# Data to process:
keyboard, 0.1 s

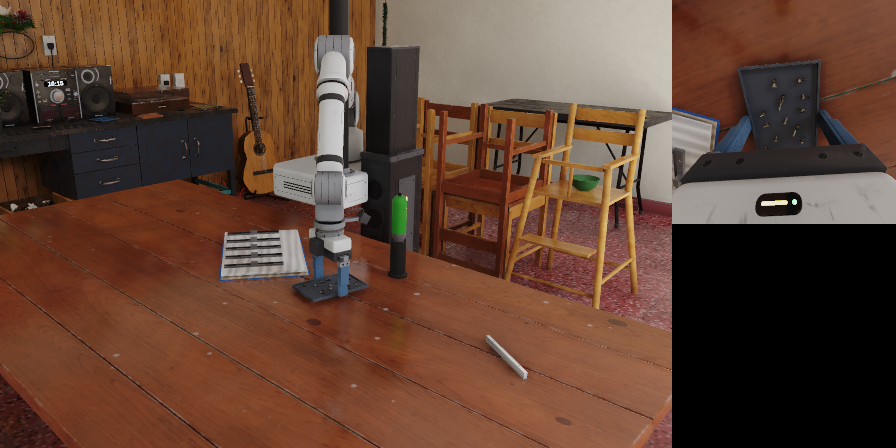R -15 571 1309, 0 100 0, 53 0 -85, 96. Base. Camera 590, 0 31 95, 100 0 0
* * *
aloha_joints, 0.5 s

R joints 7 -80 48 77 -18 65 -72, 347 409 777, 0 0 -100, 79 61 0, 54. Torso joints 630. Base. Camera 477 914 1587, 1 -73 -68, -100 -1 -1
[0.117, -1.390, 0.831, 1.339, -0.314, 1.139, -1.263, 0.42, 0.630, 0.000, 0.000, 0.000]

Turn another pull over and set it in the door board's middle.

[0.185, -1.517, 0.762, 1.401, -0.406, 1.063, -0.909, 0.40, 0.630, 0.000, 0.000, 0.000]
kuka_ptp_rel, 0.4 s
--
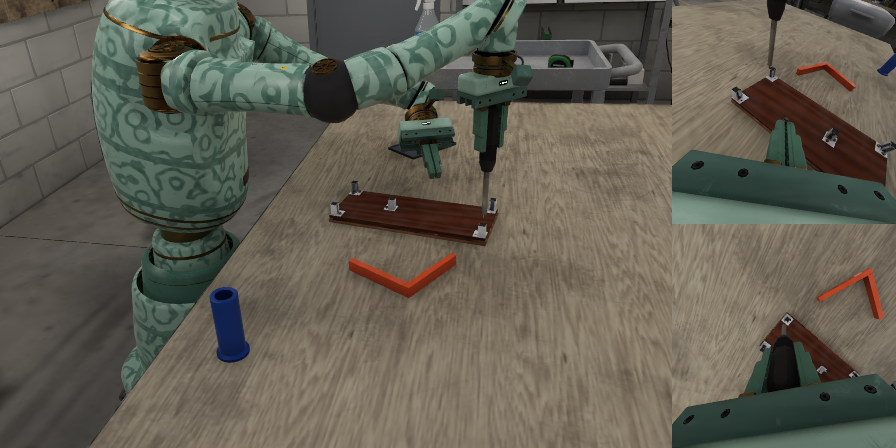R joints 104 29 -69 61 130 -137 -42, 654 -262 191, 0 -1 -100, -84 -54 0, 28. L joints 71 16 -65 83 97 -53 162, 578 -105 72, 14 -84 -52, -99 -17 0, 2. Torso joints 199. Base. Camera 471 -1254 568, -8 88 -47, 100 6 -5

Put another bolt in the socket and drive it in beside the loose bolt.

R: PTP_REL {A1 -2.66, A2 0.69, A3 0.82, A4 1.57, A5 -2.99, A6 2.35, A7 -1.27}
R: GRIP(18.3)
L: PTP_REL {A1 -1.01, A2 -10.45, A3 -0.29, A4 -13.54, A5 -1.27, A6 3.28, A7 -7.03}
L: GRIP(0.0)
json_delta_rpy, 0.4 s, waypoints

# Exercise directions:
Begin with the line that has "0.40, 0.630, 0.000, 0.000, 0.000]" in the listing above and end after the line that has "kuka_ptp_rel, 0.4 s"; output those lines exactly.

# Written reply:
[0.185, -1.517, 0.762, 1.401, -0.406, 1.063, -0.909, 0.40, 0.630, 0.000, 0.000, 0.000]
kuka_ptp_rel, 0.4 s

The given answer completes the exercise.